In celebration of “Black August,” and as the first offering of a multi-year, research project at The Bronx County Historical Society, the Museum of Bronx History in Norwood, opened “The Allerton Coops, In Living Color” exhibit on Saturday, Aug. 12. According to representatives of the museum, the exhibit recovers the histories of African American and multiracial residents of the Allerton Coops, located at 2700 Bronx Park East, one of the earliest interracial housing complexes in The Bronx.
Black August is an annual commemoration and prison-based holiday to remember Black political prisoners, Black freedom struggles in the United States and beyond, and to highlight Black resistance against racial, colonial and imperialist oppression.
They said the Allerton Coops (“the Coops”) were self-funded and constructed in the late 1920s by the United Workers’ Association, a cooperative organization consisting primarily of working-class Jews in the garment industry. They said the Coops, along with other housing cooperatives built in The Bronx at the time, gave working-class people democratic control over their housing, with no landlord, and included various amenities like a library, daycare, auditorium, classrooms, club space, and more.
Museum officials explained that due to financial difficulties, the Coops became privately-owned rental apartments in 1943, but residents maintained a large degree of control over the complex for a few decades thanks to a well-organized tenants council.
They said as early as 1930, a small number of African American residents moved into the Coops, with more moving in during the 1940s, well before this was the case in many other parts of The Bronx.
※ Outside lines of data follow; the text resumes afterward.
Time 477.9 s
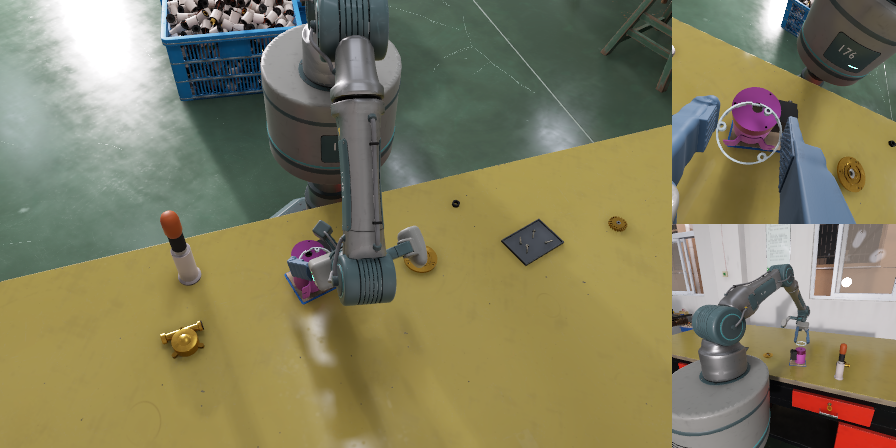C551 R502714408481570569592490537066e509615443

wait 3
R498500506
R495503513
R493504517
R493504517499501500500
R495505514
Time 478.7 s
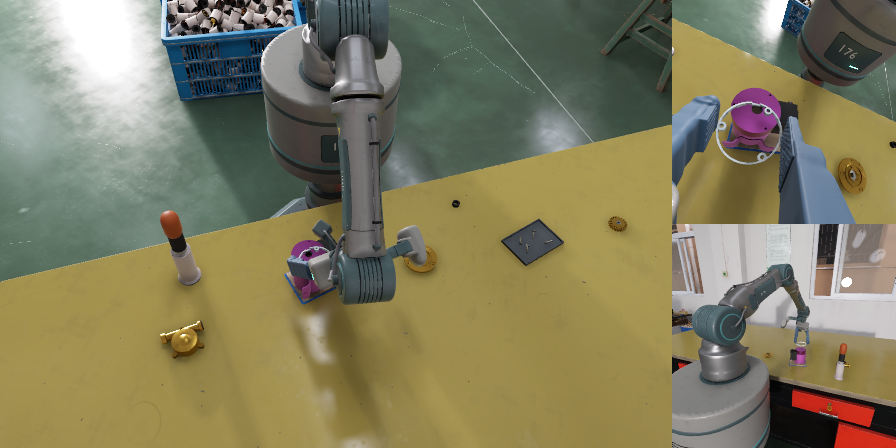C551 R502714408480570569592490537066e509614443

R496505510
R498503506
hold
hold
Museum officials said that Parkchester, for example, was a whites-only development until the late 1960s. They said during a period in which social and sexual relations between whites and people of color were illegal in many U.S. states and highly regulated in others, the Coops also fostered a significant number of interracial couples and families.
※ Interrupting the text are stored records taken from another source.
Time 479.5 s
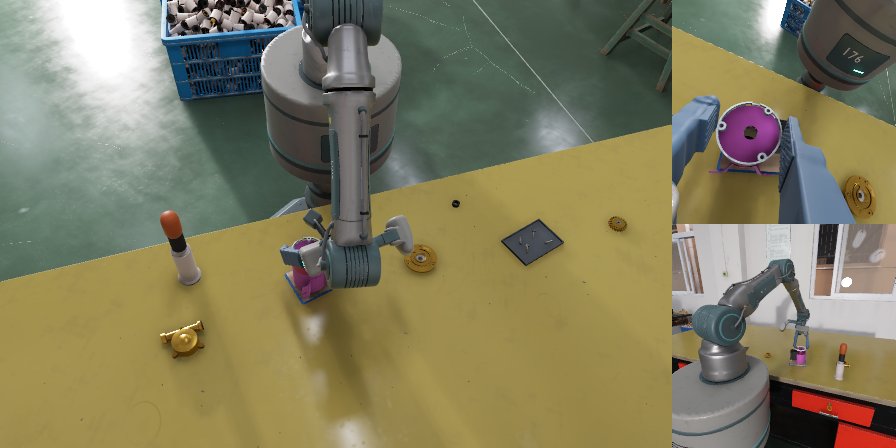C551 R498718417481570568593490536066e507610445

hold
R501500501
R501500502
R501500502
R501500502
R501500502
Museum officials said the exhibit asks why, and to what extent, the Coops were unique with respect to racial equality by zooming in on the daily lives and struggles of the complex’s first African American and multiracial residents. Through oral histories, documents, books, photographs, cartoons, never-before-exhibited paintings and sculptures, and other historical memorabilia tied to the Coops, the exhibit dwells on the complexity and contradictions of interracial living in mid-20th century America.
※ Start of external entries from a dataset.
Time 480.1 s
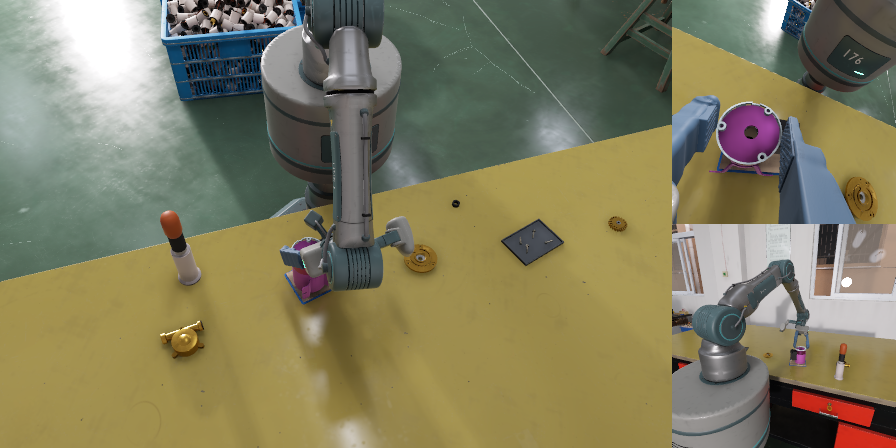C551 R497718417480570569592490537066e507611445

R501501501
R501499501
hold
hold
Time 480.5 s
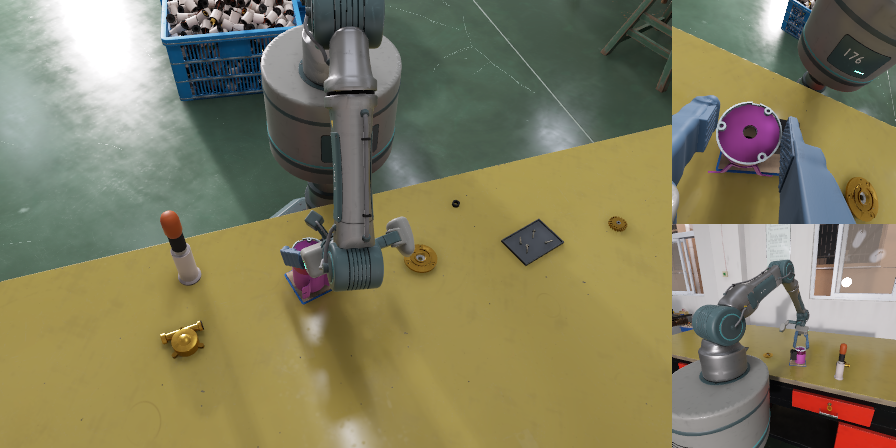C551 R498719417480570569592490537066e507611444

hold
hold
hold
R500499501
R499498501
They said, simultaneously, the exhibit recovers a vibrant community of African American and multiracial artists, activists, actors, and other creatives whose daily stories have rarely been told.
The exhibit opened on the birthday of Dr. Angie Dickerson (1910–1981), a prolific African-American human rights and peace activist who lived in the Coops for the last four decades of her life. Director of The Bronx County Historical Society and exhibit curator, Dr. Steven Payne said of the exhibit, “I began research on this exhibit during the pandemic. I had seen “At Home in Utopia” (2008), a PBS documentary that tells the early history of the Coops, and I wanted to find out more about the complex’s first residents of color.”
Payne added, “I didn’t expect to locate many people still alive who could speak to this history, much less during a pandemic, but here we are almost two dozen oral histories later, with more left to record. What I’ve learned through the oral histories and collected material documentation of so far, thanks to the help and generosity of current and former residents of the Coops, is incredible. Trailblazing African-American artists Jim and Hartwell Yeargans, actors Canada Lee and Eric Burroughs, activists Queen Mother Audley Moore and Dr. Angie Dickerson, author Ann Petry, and others all lived in the Coops.”
He concluded, “Thankfully, in the 1980s, the Coops were recognized as a national landmark for residents’ contributions to avant-garde Yiddish culture. This exhibit uncovers many additional aspects of the complex’s rich history that are mostly unknown. Like the far more famous 409 Edgecombe in Harlem, the Coops had a staggering roster of exceptionally talented and accomplished African American and multiracial residents. It’s high time we celebrate them and the Bronx histories that they represent.”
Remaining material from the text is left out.